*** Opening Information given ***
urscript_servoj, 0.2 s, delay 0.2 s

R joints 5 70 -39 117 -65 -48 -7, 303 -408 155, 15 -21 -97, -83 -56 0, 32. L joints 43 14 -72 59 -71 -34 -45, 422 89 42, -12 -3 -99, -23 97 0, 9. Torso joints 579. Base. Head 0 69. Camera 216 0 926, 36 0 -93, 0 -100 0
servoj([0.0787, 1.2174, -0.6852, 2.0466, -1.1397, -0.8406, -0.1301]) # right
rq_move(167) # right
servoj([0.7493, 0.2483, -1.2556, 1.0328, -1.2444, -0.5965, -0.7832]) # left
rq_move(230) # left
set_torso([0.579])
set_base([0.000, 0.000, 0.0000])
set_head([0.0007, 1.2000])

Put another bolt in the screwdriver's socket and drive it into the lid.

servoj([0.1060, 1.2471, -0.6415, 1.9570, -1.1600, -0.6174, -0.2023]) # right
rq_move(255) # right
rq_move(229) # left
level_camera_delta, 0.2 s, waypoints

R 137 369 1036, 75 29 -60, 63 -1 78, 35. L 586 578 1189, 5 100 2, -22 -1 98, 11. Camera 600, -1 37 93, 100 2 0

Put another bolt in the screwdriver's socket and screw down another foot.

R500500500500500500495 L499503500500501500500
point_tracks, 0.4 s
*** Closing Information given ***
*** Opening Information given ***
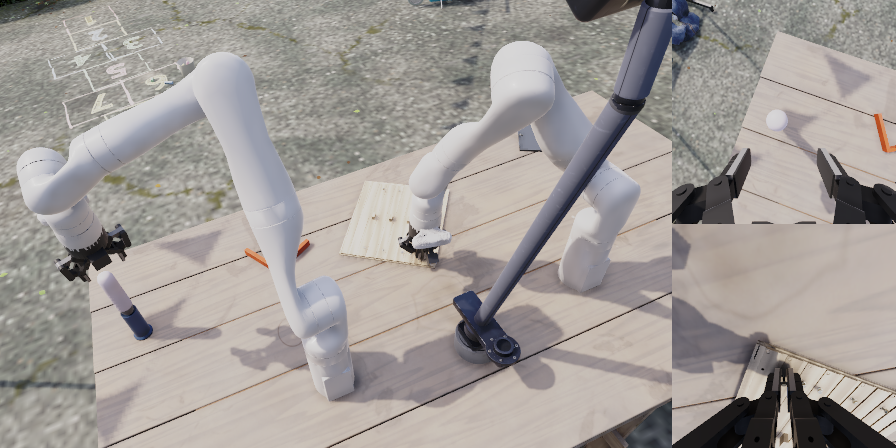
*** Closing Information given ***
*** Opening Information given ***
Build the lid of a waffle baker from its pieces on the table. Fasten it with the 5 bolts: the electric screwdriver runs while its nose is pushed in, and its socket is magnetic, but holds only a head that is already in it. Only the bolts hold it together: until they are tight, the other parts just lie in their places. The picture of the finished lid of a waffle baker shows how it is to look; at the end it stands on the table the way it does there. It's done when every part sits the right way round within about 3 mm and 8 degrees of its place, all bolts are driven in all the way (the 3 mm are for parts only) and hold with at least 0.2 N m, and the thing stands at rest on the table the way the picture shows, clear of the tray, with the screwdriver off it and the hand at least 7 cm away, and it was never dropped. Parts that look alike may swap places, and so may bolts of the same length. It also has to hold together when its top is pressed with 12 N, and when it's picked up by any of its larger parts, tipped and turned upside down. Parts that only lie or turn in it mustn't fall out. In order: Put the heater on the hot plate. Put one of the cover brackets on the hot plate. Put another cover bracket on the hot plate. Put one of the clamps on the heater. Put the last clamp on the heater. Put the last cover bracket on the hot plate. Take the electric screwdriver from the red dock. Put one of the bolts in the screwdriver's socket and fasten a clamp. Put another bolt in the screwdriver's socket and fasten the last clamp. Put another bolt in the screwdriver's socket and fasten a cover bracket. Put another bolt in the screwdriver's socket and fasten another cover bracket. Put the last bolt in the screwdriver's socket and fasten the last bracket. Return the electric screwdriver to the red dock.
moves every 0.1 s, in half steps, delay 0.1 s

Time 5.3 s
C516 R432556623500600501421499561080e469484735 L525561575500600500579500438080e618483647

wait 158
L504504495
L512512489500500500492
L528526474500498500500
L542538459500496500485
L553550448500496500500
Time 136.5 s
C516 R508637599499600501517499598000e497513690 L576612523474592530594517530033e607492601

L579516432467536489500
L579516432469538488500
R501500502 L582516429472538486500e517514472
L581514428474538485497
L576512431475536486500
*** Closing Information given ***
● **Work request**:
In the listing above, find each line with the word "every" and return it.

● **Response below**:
Build the lid of a waffle baker from its pieces on the table. Fasten it with the 5 bolts: the electric screwdriver runs while its nose is pushed in, and its socket is magnetic, but holds only a head that is already in it. Only the bolts hold it together: until they are tight, the other parts just lie in their places. The picture of the finished lid of a waffle baker shows how it is to look; at the end it stands on the table the way it does there. It's done when every part sits the right way round within about 3 mm and 8 degrees of its place, all bolts are driven in all the way (the 3 mm are for parts only) and hold with at least 0.2 N m, and the thing stands at rest on the table the way the picture shows, clear of the tray, with the screwdriver off it and the hand at least 7 cm away, and it was never dropped. Parts that look alike may swap places, and so may bolts of the same length. It also has to hold together when its top is pressed with 12 N, and when it's picked up by any of its larger parts, tipped and turned upside down. Parts that only lie or turn in it mustn't fall out. In order: Put the heater on the hot plate. Put one of the cover brackets on the hot plate. Put another cover bracket on the hot plate. Put one of the clamps on the heater. Put the last clamp on the heater. Put the last cover bracket on the hot plate. Take the electric screwdriver from the red dock. Put one of the bolts in the screwdriver's socket and fasten a clamp. Put another bolt in the screwdriver's socket and fasten the last clamp. Put another bolt in the screwdriver's socket and fasten a cover bracket. Put another bolt in the screwdriver's socket and fasten another cover bracket. Put the last bolt in the screwdriver's socket and fasten the last bracket. Return the electric screwdriver to the red dock.
moves every 0.1 s, in half steps, delay 0.1 s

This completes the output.